Concept Guide¶
This part of the documentation provides a high level overview of how data stream monitoring works. For more about Kafka Connect, see Kafka Connect.
Motivation¶
Suppose that you are using Kafka to help transport data messages from a set of producers to a set of consumers. Further, let’s assume that the producers and consumers are in different data centers, and you are using Mirrormaker to copy data from one cluster to another. So, you would have a setup that looked something like this:
If you are building a critical application, you probably need to detect any issues moving data: late messages, duplicate messages, or lost messages. Reliably detecting these issues in a distributed system is a hard problem. We built Data Stream Monitoring to make this easier.
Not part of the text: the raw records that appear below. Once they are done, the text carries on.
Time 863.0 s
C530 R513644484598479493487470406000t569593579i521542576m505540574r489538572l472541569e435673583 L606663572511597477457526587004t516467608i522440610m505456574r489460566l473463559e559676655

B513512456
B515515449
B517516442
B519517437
Control Center has three different parts: metrics interceptors that collect metric data on clients (producers and consumers), Apache Kafka to move metric data, and the Control Center application server for analyzing stream metrics. By adding lightweight code to clients, Data Stream Monitoring can count every message sent and received in a streaming application. By using Kafka to send metrics information, Data Stream Monitoring metrics are transmitted quickly and reliably to the Control Center application.
Time windows and metrics¶
Data Stream Monitoring is designed to efficiently audit the set of messages that are sent and received. To do this, we use a set of techniques to measure and verify delivery.
The interceptors work by collecting metrics on messages produced (or consumed) on each client, and sending these to
Confluent Control Center for analysis and reporting. Both interceptors use Kafka message timestamps to group messages.
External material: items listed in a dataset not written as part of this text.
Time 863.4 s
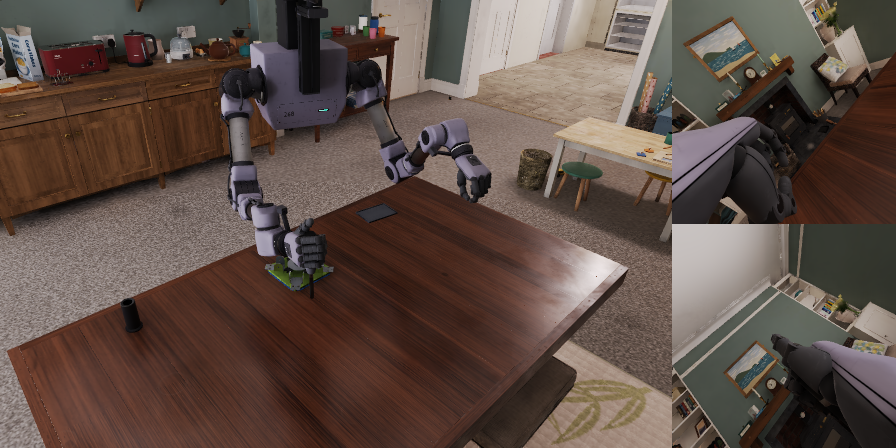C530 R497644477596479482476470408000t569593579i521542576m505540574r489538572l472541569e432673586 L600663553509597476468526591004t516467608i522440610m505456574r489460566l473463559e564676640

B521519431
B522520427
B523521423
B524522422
Specifically, the interceptors will collect metrics during a 15 second time window based on this timestamp. (You can
calculate this by a function like floor(messageTimestamp / 15) * 15
.) Metrics are collected for each combination
of producer, consumer group, consumer, topic, and partition. Currently, metrics include a message count and cumulative
checksum for producers and consumer, as well as latency information from consumers. We may add additional measurements
in the future.
Latency¶
Latency is measured by calculating the difference between the system clock time on the consumer and the timestamp in the message. In a distributed environment, it can be difficult to keep clocks synchronized. If the clock on the consumer is running faster than the clock on the producer, then Control Center might show latency values that are higher than the true values. If the clock on the consumer is running slower than the clock on the producer, then Control Center might show latency values that are lower than the true values (and in the worst case, negative values).
If your clocks are out of sync, you might notice some unexpected results in Confluent Control Center. We recommend using a mechanism like NTP to synchronize time between production machines; this can help you keep clocks synchronized to within 20ms over the public internet, and to within 1 ms for servers on the same local network.
Tip
NTP practical example: In an environment where messages take 1 second or more to be produced and consumed, and NTP is used to synchronize clocks between machines, the latency information should be accurate to within 2%.